You Wake Up and Something Is Wrong

Pascagoula, Mississippi. June 1942.

The United States has been in the war for six months. Pascagoula is a shipbuilding town on the Gulf Coast. It is full of workers and their families, people who came for the jobs, people who have been there for generations. It is the kind of town that locks its doors at night out of habit rather than specific fear.

A woman wakes up. Something feels wrong. She touches her head.

Her hair is shorter than when she went to sleep.

Not cut short. Cut some. A chunk here. A section there. Enough that she notices immediately, staring at the clump of hair on her pillow.

Her window is unlocked. In June in Pascagoula you leave windows open. The heat is not optional. The windows are a necessity.

She tells her family. Her family tells neighbors. And then, quietly at first and then not quietly at all, other people begin saying: yes. The same thing happened to me. And me. And us.

Somebody was coming through the windows at night.
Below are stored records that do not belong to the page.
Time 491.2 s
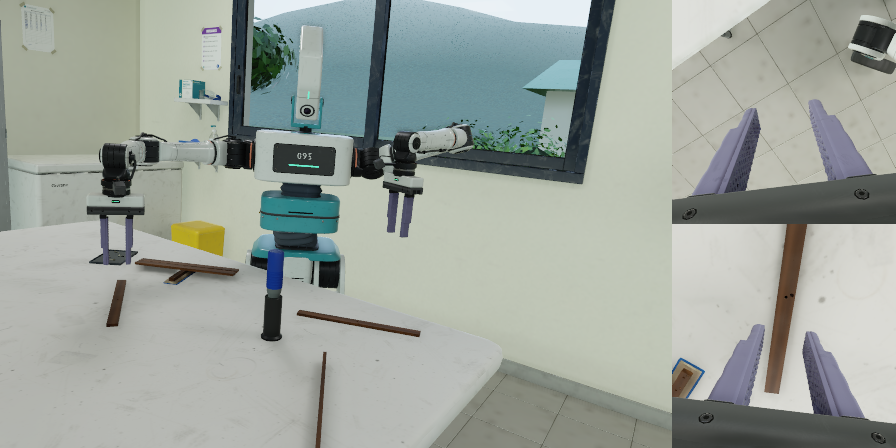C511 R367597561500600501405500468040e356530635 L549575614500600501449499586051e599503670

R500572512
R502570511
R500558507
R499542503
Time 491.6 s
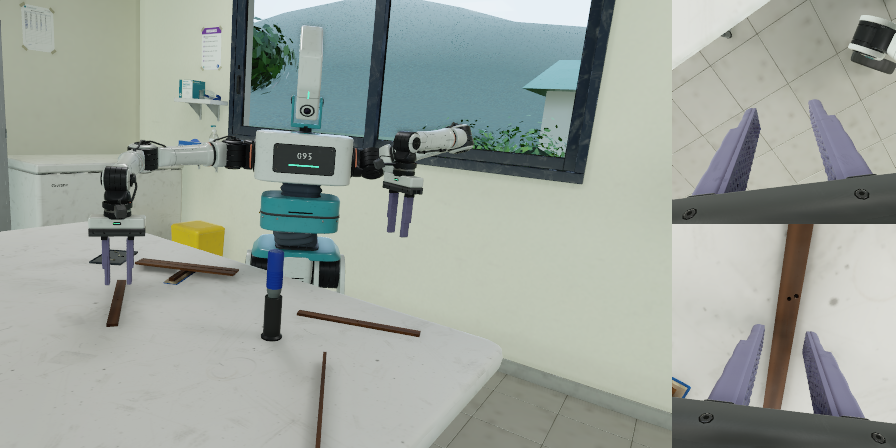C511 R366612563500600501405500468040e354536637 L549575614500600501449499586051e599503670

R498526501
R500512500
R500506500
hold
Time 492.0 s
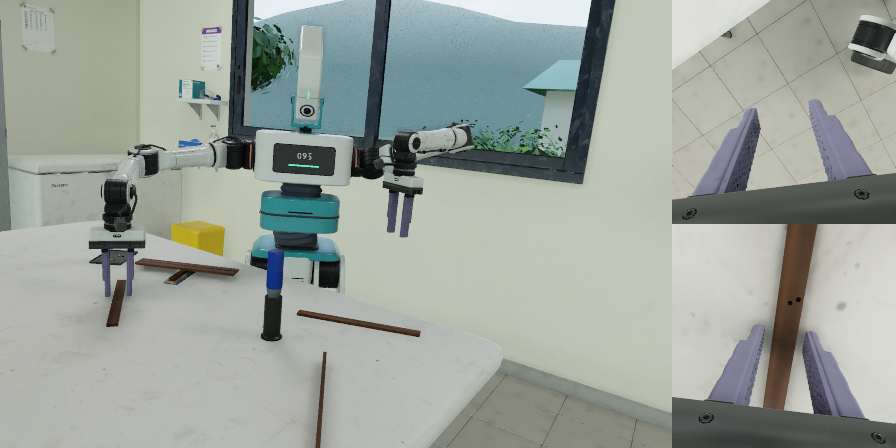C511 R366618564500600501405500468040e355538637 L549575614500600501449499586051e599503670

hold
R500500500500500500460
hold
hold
Not to steal. Not to harm. To cut hair.

And then to leave.

This is going to bother you in a very specific way and I want to acknowledge that the bother is completely reasonable.

Chapter 2 illustration: The Town Reacts
The Phantom Barber of Pascagoula
Chapter 2

The Town Reacts

Pascagoula in the summer of 1942 has a specific anxiety profile.

The war is real. German submarines are active in the Gulf of Mexico. There are blackout rules for coastal towns. Pascagoula is building ships for the war effort, which makes it, theoretically, a target. The town is already on edge.

And now this.

The newspaper runs the story. The Mississippi Press covers the hair cuttings with the same seriousness it would give any crime, because it is a crime. Breaking and entering. It just so happens that what the intruder does once he enters is cut your hair and leave.

People begin locking their windows despite the heat. Husbands start sitting up at night with guns. Families set traps near windows: string tied to cans, objects arranged to fall.

None of it works. The Phantom Barber, as the newspaper calls him, keeps coming.

A mother and daughter wake up shorn. A man. Several more women. The cuts are consistent: sections removed, not chaotic hacking, almost careful.

The town generates theories. A madman. A spy, somehow. Someone with a specific fixation. Someone who knows the victims.

Nobody can agree on the motive, which is the part that makes the whole thing worse. Stealing has a motive. Violence has a motive. This feels like neither.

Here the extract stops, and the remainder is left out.